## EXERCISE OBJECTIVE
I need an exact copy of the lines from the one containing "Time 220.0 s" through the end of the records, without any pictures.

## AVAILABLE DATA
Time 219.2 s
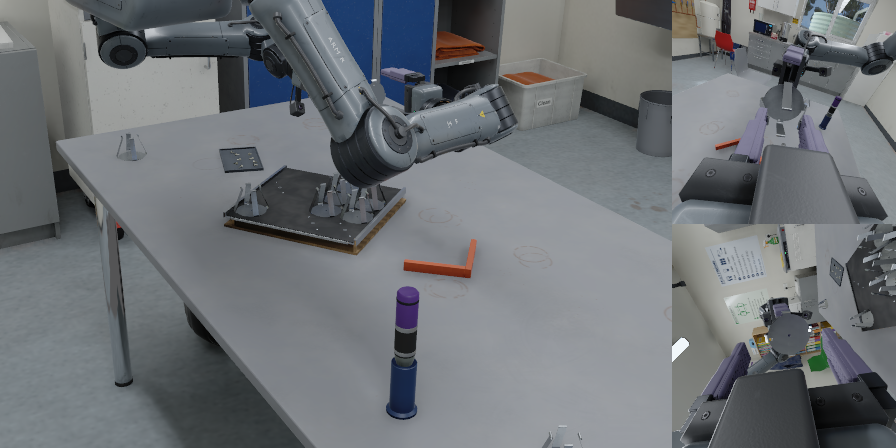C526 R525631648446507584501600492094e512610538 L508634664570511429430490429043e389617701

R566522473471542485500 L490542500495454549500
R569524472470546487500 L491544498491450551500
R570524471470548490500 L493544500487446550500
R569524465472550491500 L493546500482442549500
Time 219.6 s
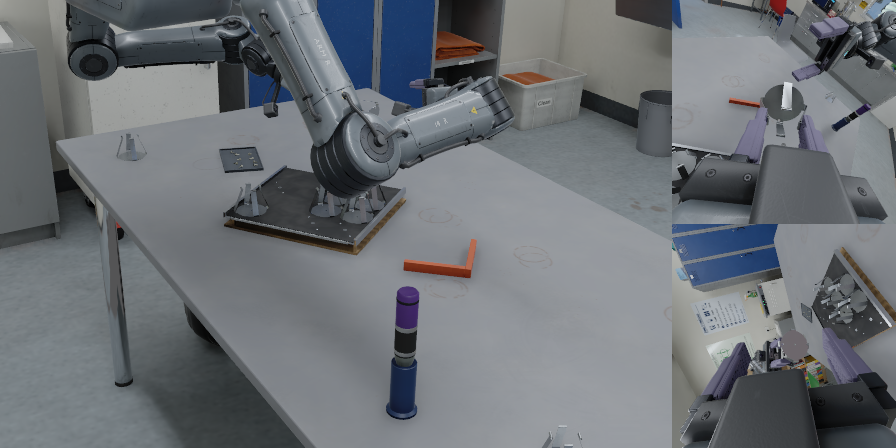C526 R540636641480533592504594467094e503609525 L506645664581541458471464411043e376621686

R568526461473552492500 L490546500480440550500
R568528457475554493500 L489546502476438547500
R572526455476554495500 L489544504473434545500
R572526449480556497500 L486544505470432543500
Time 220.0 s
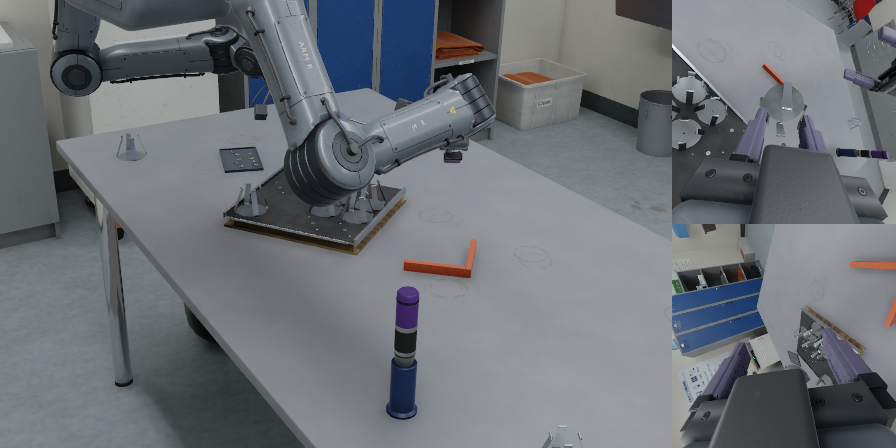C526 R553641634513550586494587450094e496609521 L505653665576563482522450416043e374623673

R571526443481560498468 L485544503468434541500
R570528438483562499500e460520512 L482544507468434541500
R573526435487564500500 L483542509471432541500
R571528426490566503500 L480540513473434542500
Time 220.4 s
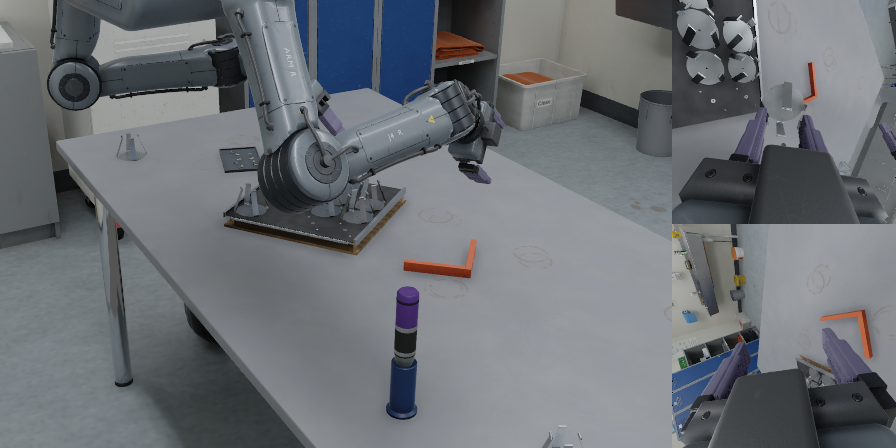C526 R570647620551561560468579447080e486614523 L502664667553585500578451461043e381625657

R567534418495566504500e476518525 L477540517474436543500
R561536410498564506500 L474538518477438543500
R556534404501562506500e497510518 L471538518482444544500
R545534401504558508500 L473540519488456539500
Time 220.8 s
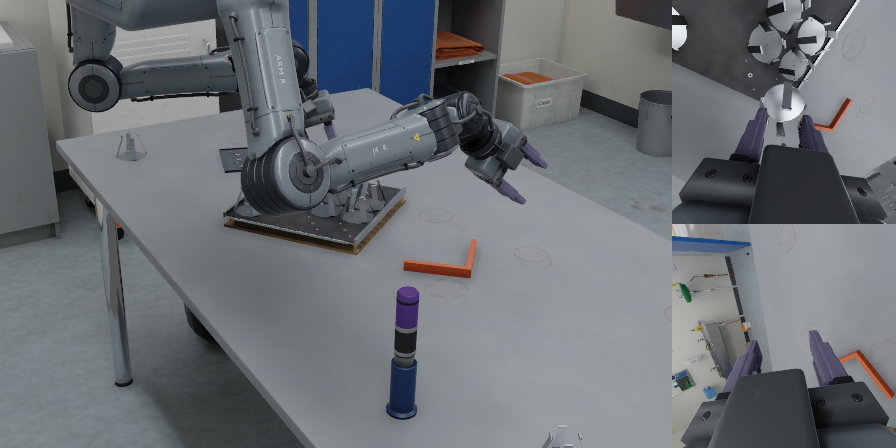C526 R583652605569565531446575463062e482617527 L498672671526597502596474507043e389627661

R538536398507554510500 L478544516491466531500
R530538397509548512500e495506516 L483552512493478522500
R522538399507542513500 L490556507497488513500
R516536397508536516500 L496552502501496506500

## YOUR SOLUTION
Time 220.0 s
C526 R553641634513550586494587450094e496609521 L505653665576563482522450416043e374623673

R571526443481560498468 L485544503468434541500
R570528438483562499500e460520512 L482544507468434541500
R573526435487564500500 L483542509471432541500
R571528426490566503500 L480540513473434542500
Time 220.4 s
C526 R570647620551561560468579447080e486614523 L502664667553585500578451461043e381625657

R567534418495566504500e476518525 L477540517474436543500
R561536410498564506500 L474538518477438543500
R556534404501562506500e497510518 L471538518482444544500
R545534401504558508500 L473540519488456539500
Time 220.8 s
C526 R583652605569565531446575463062e482617527 L498672671526597502596474507043e389627661

R538536398507554510500 L478544516491466531500
R530538397509548512500e495506516 L483552512493478522500
R522538399507542513500 L490556507497488513500
R516536397508536516500 L496552502501496506500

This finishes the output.